2. Simulation and analysis with Pippin
Here, we briefly describe the simulation of realistic datasets of spectroscopically confirmed SN Ia and the analysis procedure used to produce a cosmological contour. Throughout this analysis, we make use of SNANA for simulation and analysis, integrated into the Pippin pipeline.

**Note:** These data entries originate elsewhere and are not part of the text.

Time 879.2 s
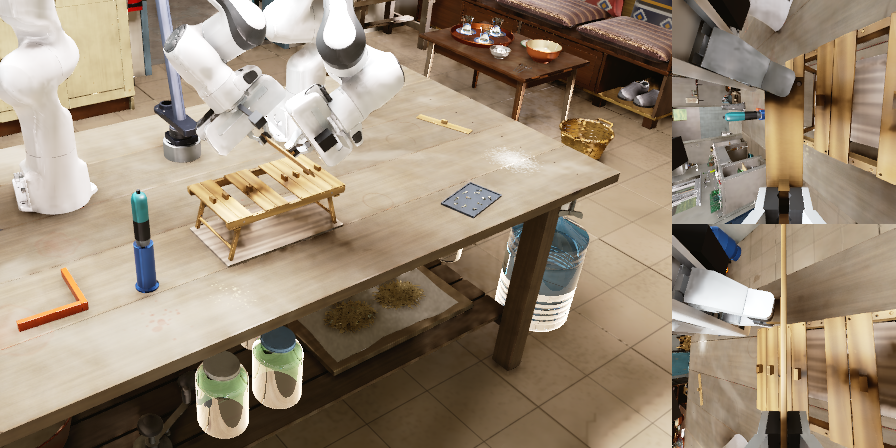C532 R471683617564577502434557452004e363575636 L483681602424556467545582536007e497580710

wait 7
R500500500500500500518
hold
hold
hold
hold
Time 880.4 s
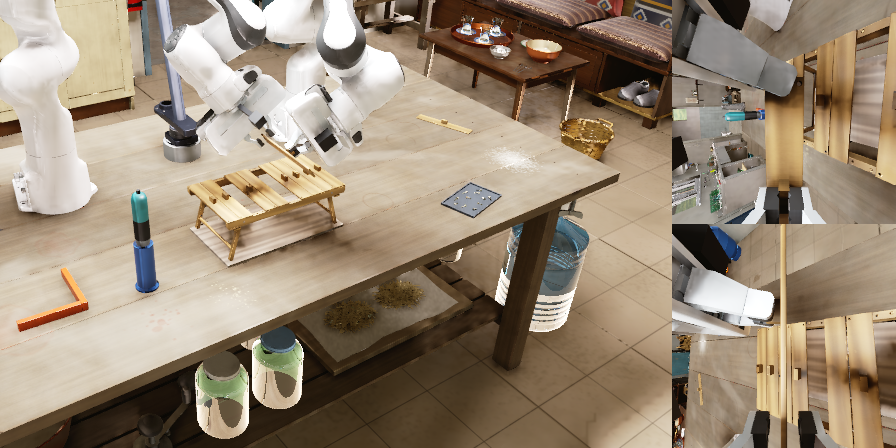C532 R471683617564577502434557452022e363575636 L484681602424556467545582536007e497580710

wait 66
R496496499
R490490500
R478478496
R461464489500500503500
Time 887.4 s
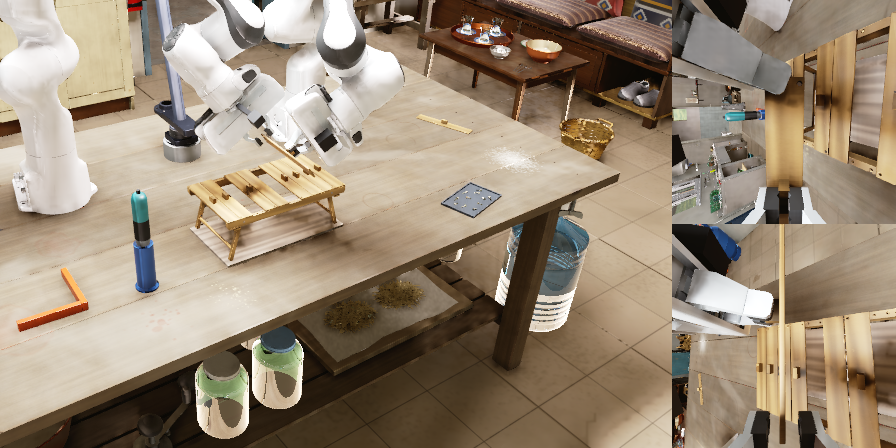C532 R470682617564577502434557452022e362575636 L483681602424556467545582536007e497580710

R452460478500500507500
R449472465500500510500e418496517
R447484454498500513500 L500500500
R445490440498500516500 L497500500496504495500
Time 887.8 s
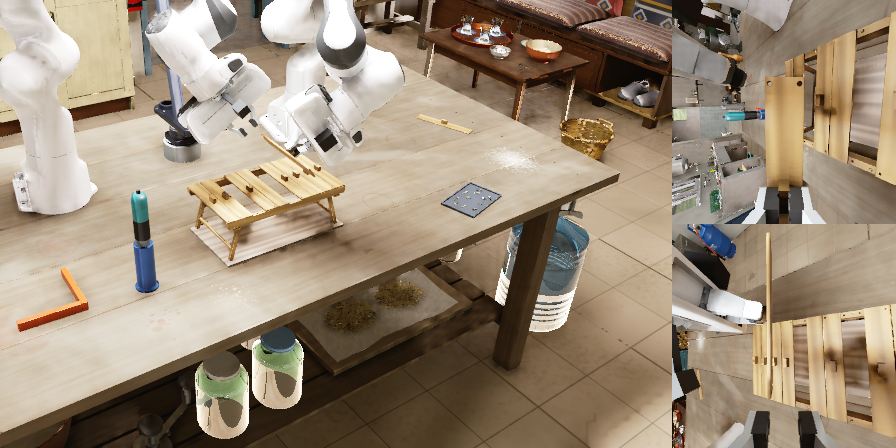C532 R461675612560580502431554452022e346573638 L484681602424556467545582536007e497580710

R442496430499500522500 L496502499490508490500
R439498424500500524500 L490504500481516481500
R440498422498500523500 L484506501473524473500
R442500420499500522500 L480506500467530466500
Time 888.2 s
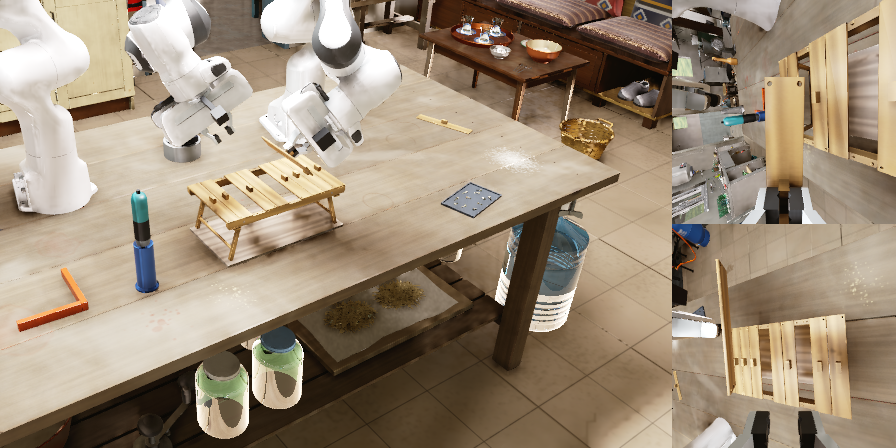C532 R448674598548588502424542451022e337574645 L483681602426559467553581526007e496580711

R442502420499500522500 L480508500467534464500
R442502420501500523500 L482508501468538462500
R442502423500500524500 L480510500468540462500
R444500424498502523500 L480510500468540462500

2.1. Simulating a supernova dataset
We use the SALT2 (Guy et al. Reference Guy2007) framework within SNANA for simulating SNe Ia. This framework models type Ia supernovae with five parameters: redshift, day of peak rest-frame B-band brightness, stretch, colour, and apparent peak brightness in rest-frame B-band. SNANA produces simulated observed fluxes by randomly selecting these model parameters from associated probability distributions. SNANA also applies host-galaxy extinction, k-correction, and galactic extinction. For this analysis, we use the SALT2 model produced by Taylor et al. (Reference Taylor2021), which was trained on a sample of 420 SNe Ia spanning a redshift range of
$\sim$
0.1 to
$\sim$
0.9 with improved zero-point calibration offsets and Milky Way extinction compared to previous SALT2 models.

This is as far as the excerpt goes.